En matière d’exportations d’armes, la Suisse n’est pas un acteur important. Cependant, en rapport avec le nombre d’habitants, nous surpassons les Etats-Unis de 20% (chiffres SIPRI pour 2011, en dollars constants 1990). La loi interdit que ces armes soient vendues à des pays en guerre. Mais depuis la guerre du Biafra entre 1966 et 1970, il ne se passe pas une année sans un scandale. On peut arguer qu’en chiffres absolus, les quantités d’armes vendues ne créent pas de vagues de migrations. Cependant, le contrôle par le Secrétariat d’Etat à l’économie de leur utilisation finale est loin d’assurer qu’elles ne vont pas tuer.

Plus insidieuse mais très efficace, la politique fiscale a pour conséquence de métropoliser les pôles économiques, c’est-à-dire d’attirer un maximum d’activités économiques dans certaines régions – ceci est aussi le cas dans l’Union européenne – sans égard aux infrastructures nécessaires ni aux capacités humaines disponibles. L’arc lémanique par exemple, ou la région zurichoise, offrent des conditions fiscales attrayantes aux entreprises étrangères sans guère se soucier de l’impact sur les logements, sur les transports et de l’importation de personnel étranger. Les pays en voie de développement réclament depuis des décennies une meilleure répartition du développement industriel. On leur a toujours répondu que c’était là l’affaire du secteur privé. Mais les gouvernements, centraux et cantonaux, ont leur part de responsabilité dans ce déséquilibre.
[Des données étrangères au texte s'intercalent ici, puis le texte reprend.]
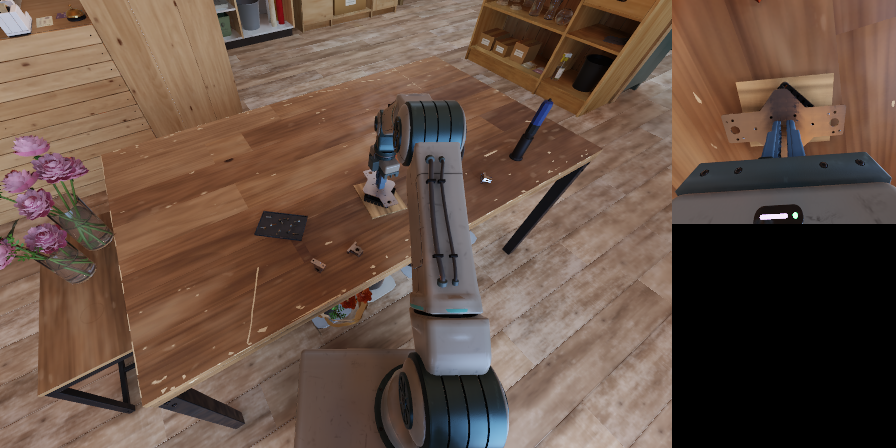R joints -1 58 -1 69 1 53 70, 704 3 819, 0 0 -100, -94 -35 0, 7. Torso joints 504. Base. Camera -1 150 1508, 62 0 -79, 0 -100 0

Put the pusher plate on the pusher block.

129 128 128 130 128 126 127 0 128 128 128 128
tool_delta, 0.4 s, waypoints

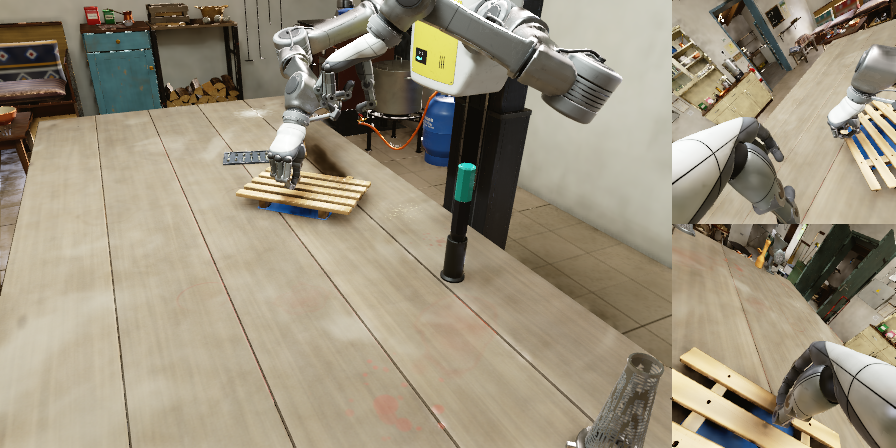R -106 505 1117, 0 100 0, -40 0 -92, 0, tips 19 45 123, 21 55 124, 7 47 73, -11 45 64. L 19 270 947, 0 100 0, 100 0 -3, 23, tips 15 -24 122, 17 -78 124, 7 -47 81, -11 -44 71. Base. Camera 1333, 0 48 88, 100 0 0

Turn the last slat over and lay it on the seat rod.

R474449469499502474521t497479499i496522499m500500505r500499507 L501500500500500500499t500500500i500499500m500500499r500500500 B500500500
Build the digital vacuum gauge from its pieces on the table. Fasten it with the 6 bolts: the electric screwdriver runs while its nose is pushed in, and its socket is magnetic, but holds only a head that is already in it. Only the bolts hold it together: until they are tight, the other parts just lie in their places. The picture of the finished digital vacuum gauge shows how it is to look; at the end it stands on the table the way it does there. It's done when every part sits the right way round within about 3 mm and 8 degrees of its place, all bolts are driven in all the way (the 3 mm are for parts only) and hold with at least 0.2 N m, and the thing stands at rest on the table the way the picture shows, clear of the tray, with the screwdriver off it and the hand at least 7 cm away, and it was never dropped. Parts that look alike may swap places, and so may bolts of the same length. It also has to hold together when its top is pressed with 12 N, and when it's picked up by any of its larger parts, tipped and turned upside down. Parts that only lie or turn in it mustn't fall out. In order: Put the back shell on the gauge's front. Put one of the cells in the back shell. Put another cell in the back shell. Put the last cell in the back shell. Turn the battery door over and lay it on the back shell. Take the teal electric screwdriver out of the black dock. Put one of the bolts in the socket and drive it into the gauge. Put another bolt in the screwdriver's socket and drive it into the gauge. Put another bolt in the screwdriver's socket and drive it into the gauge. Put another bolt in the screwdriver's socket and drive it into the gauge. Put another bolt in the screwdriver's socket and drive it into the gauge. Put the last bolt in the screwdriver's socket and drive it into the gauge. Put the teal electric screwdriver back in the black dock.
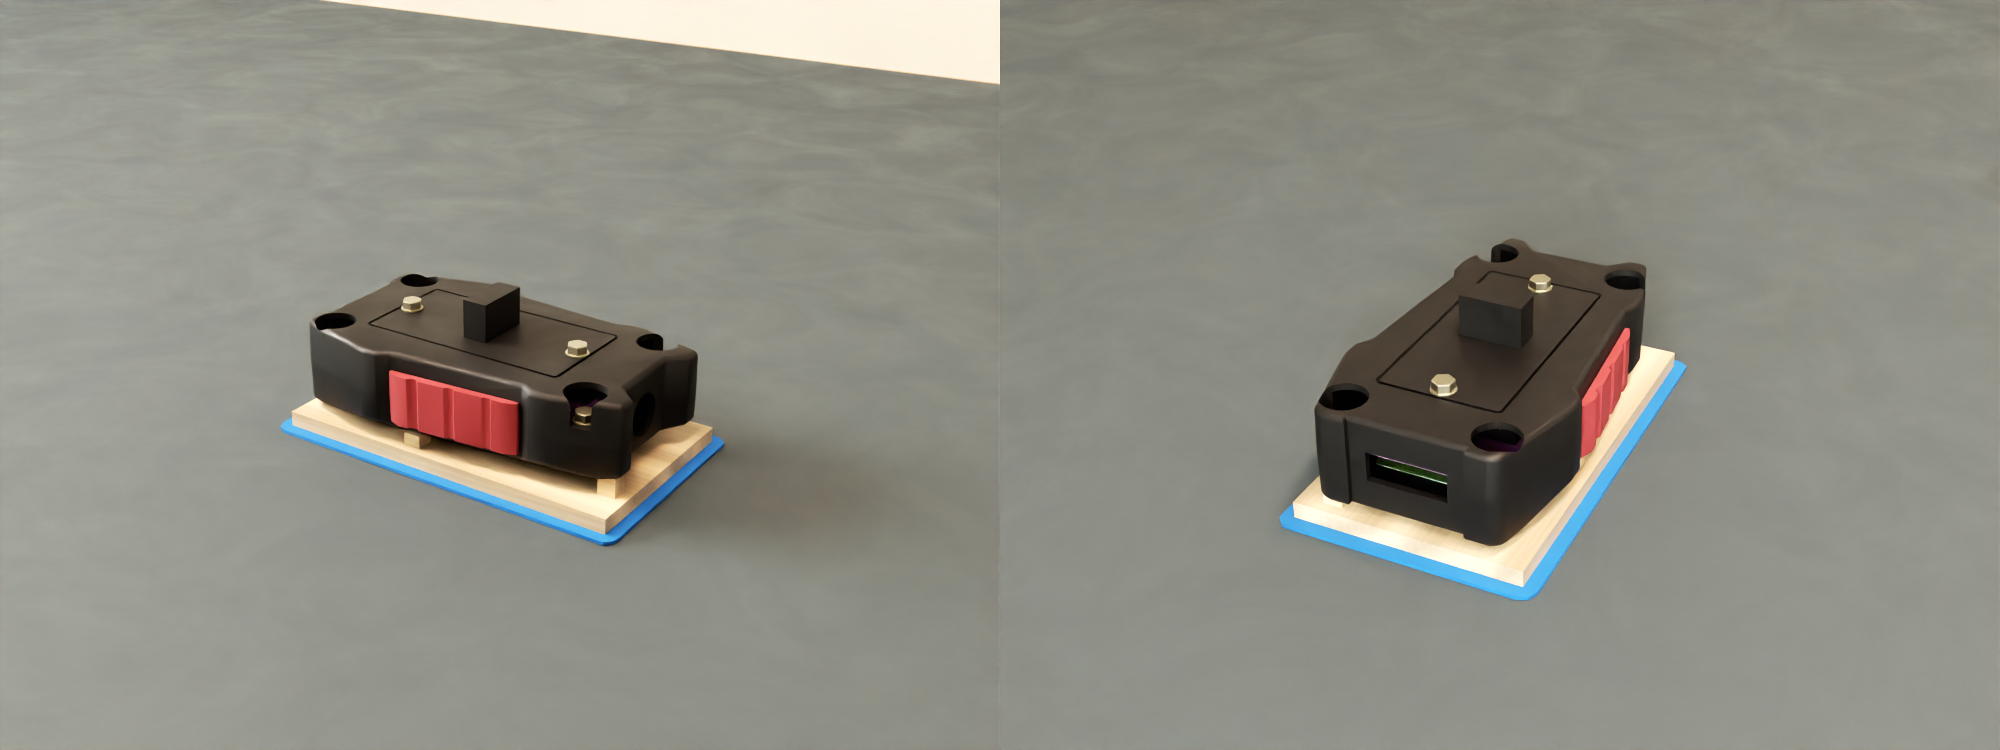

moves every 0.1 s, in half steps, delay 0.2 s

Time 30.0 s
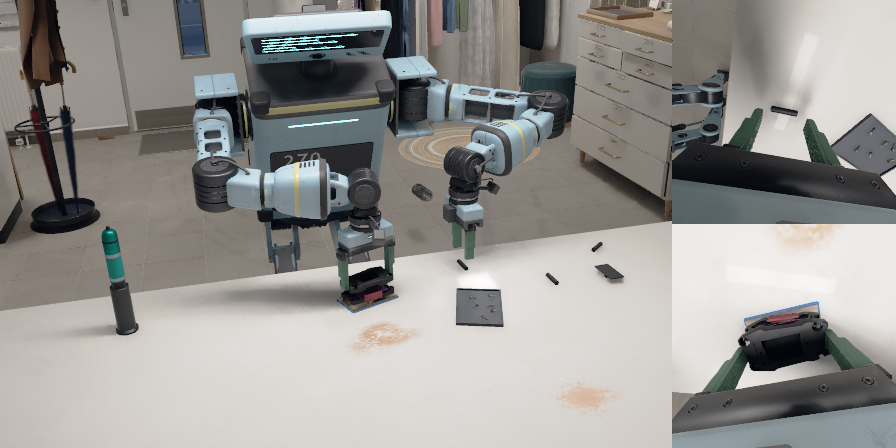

Et la cerise sur le gâteau: le secret bancaire. Combien de millions «planqués» dans nos banques par des dictateurs étrangers ont été détournés des buts auxquels ils étaient destinés: le développement social et économique. Les règles sur le devoir de diligence des banques sont totalement insuffisantes. C’est seulement à la chute d’un de ces prédateurs qu’on se rend compte qu’un pays a été saigné. Cet argent aurait dû servir à la formation, à la santé, au financement des infrastructures sans lesquelles, les entreprises étrangères ne viennent pas et donc ne créent pas de place de travail.

La liste est encore longue. Il est évident que si nous continuons à exploiter sans merci les pays du sud qui n’ont pas d’armes pour se battre dans la jungle économique, les êtres humains qui en sont les victimes n’ont d’autre choix que de s’exiler.